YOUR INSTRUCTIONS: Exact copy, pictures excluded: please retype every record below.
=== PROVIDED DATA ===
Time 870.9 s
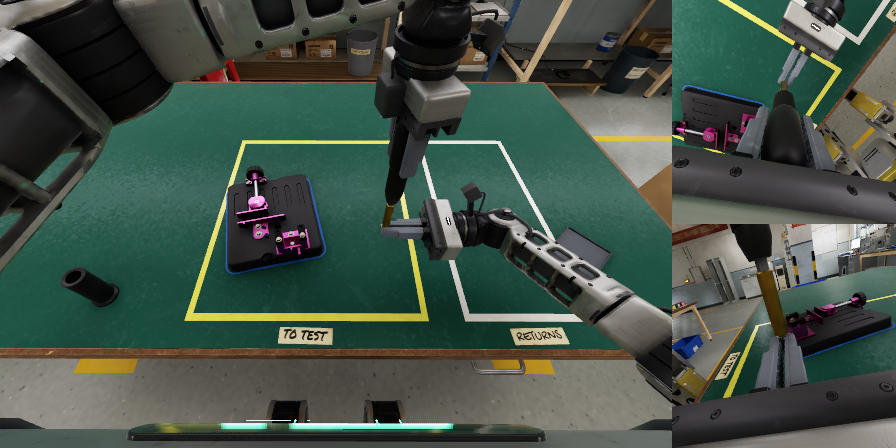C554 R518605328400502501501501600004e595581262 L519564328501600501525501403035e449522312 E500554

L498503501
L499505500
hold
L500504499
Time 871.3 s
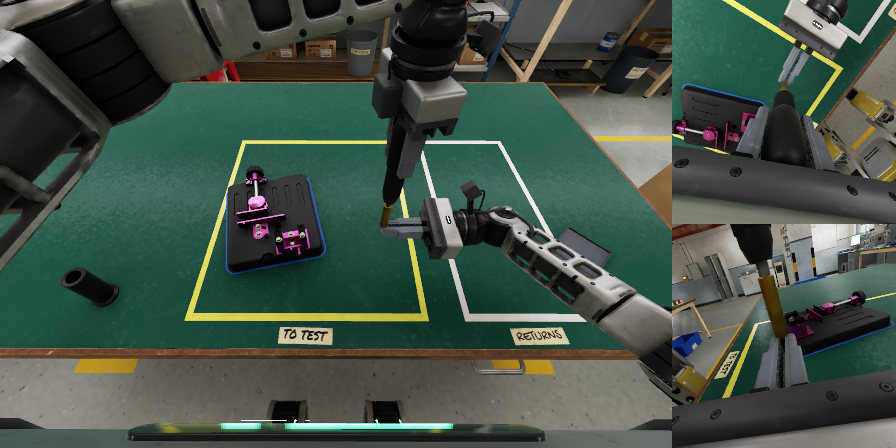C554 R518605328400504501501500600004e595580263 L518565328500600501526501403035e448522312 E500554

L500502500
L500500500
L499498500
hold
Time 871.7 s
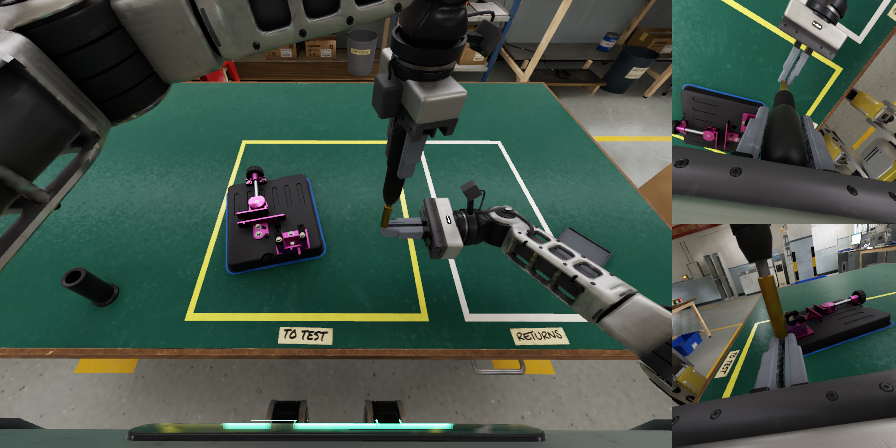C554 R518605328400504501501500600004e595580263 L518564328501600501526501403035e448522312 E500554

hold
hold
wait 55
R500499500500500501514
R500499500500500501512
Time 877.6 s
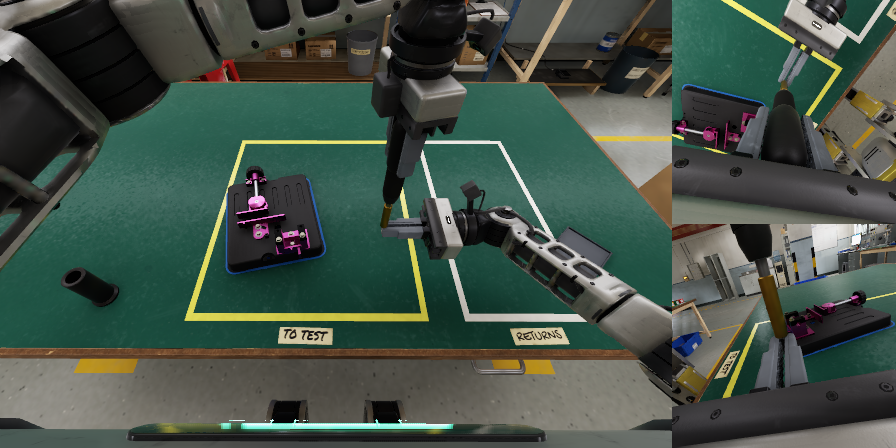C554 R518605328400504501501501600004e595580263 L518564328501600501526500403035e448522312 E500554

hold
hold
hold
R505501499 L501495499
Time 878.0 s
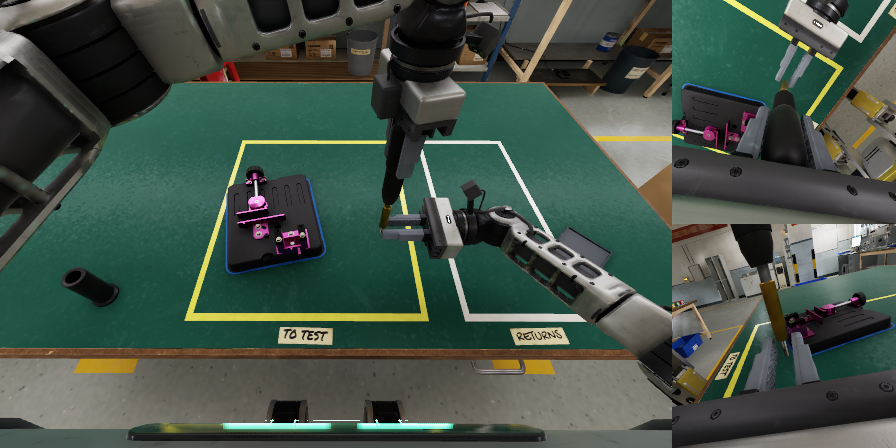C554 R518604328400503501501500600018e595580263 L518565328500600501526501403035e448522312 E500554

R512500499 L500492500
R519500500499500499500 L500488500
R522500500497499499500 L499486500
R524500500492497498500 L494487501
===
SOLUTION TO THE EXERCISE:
Time 870.9 s
C554 R518605328400502501501501600004e595581262 L519564328501600501525501403035e449522312 E500554

L498503501
L499505500
hold
L500504499
Time 871.3 s
C554 R518605328400504501501500600004e595580263 L518565328500600501526501403035e448522312 E500554

L500502500
L500500500
L499498500
hold
Time 871.7 s
C554 R518605328400504501501500600004e595580263 L518564328501600501526501403035e448522312 E500554

hold
hold
wait 55
R500499500500500501514
R500499500500500501512
Time 877.6 s
C554 R518605328400504501501501600004e595580263 L518564328501600501526500403035e448522312 E500554

hold
hold
hold
R505501499 L501495499
Time 878.0 s
C554 R518604328400503501501500600018e595580263 L518565328500600501526501403035e448522312 E500554

R512500499 L500492500
R519500500499500499500 L500488500
R522500500497499499500 L499486500
R524500500492497498500 L494487501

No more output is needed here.